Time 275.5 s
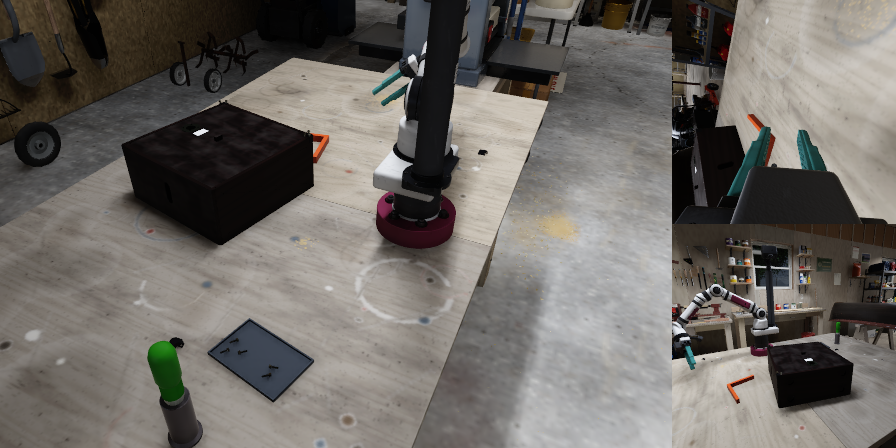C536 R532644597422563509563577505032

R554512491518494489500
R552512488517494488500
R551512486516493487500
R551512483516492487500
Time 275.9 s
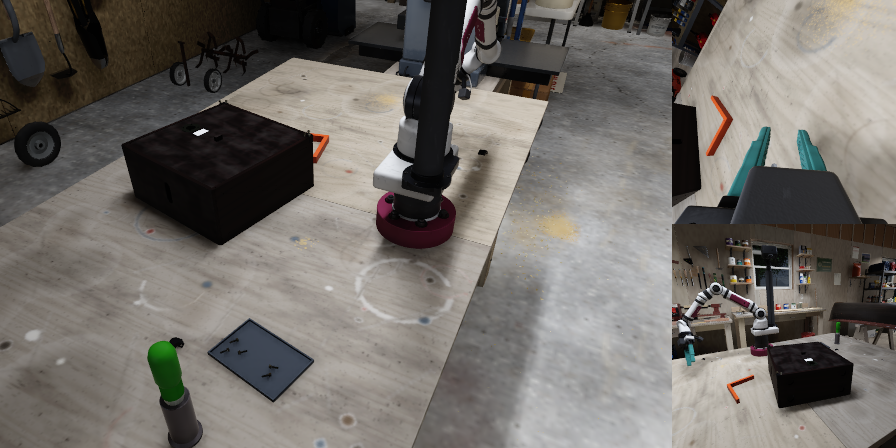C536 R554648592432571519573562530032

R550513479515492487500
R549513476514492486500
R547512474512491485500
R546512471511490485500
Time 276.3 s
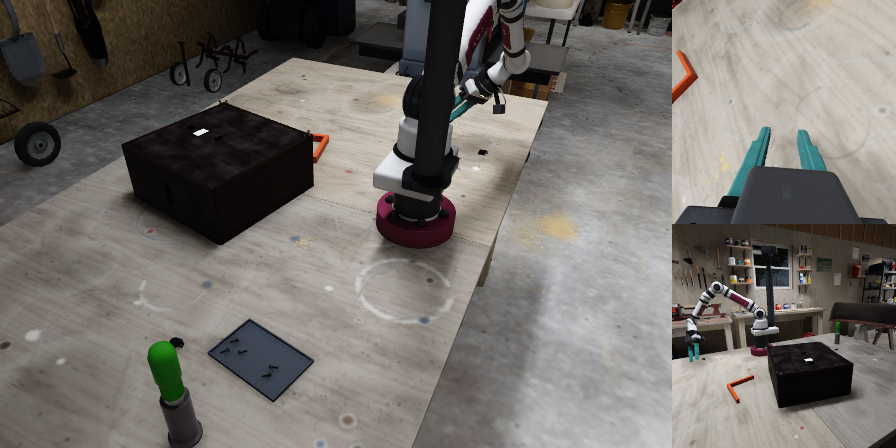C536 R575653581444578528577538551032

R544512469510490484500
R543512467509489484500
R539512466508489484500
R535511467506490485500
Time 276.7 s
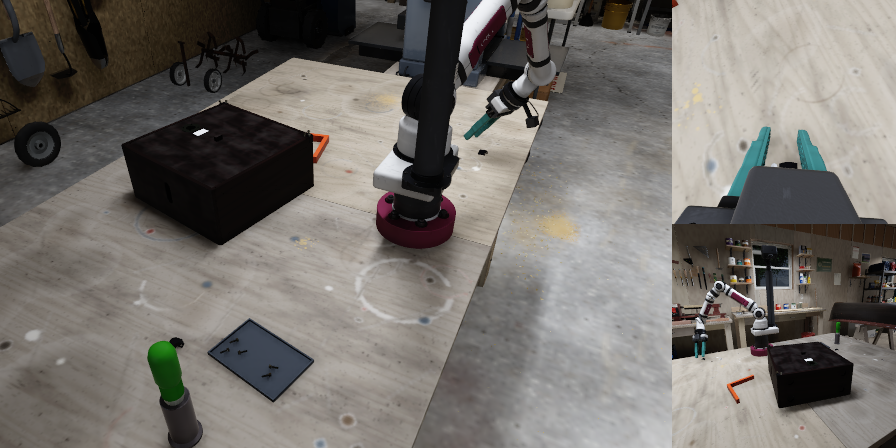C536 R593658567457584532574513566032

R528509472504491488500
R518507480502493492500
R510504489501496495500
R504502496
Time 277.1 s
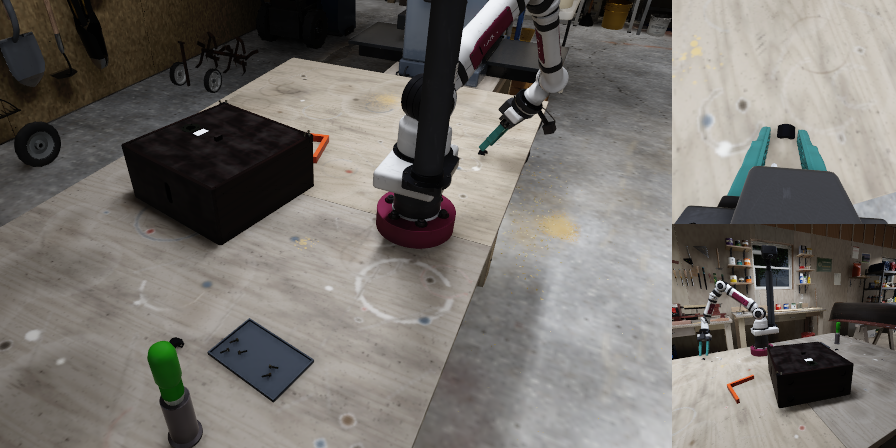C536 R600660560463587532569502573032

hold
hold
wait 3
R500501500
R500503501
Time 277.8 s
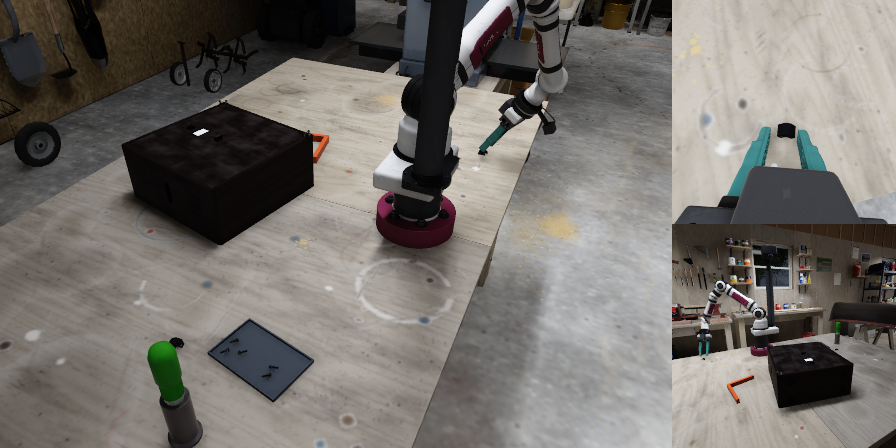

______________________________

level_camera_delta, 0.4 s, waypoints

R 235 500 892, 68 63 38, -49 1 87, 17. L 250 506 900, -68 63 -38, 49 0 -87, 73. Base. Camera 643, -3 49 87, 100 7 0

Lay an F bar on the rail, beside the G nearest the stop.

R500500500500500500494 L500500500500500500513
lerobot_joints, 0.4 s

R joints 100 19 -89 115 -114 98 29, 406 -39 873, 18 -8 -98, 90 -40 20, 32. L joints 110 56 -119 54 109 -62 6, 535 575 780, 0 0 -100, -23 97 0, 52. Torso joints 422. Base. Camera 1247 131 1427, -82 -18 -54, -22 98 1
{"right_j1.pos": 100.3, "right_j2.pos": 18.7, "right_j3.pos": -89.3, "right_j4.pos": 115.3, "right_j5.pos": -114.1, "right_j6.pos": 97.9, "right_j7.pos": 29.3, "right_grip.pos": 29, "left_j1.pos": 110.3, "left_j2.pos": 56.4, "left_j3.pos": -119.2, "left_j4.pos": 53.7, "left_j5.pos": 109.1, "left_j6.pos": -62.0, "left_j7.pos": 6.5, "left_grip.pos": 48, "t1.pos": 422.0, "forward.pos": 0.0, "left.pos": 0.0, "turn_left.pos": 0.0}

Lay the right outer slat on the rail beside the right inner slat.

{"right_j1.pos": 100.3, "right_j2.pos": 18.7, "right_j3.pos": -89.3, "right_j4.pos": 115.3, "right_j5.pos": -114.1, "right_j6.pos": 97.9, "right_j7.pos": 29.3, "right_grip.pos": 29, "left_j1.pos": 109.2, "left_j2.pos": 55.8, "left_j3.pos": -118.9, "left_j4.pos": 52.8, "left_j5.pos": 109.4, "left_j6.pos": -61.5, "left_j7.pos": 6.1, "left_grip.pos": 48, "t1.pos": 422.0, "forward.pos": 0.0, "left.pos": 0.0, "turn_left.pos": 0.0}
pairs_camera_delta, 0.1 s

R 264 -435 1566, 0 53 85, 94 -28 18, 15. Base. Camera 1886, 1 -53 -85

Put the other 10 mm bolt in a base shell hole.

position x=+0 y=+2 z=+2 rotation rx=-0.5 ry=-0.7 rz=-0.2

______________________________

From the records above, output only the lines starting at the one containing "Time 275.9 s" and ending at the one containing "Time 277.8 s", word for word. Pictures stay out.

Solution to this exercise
Time 275.9 s
C536 R554648592432571519573562530032

R550513479515492487500
R549513476514492486500
R547512474512491485500
R546512471511490485500
Time 276.3 s
C536 R575653581444578528577538551032

R544512469510490484500
R543512467509489484500
R539512466508489484500
R535511467506490485500
Time 276.7 s
C536 R593658567457584532574513566032

R528509472504491488500
R518507480502493492500
R510504489501496495500
R504502496
Time 277.1 s
C536 R600660560463587532569502573032

hold
hold
wait 3
R500501500
R500503501
Time 277.8 s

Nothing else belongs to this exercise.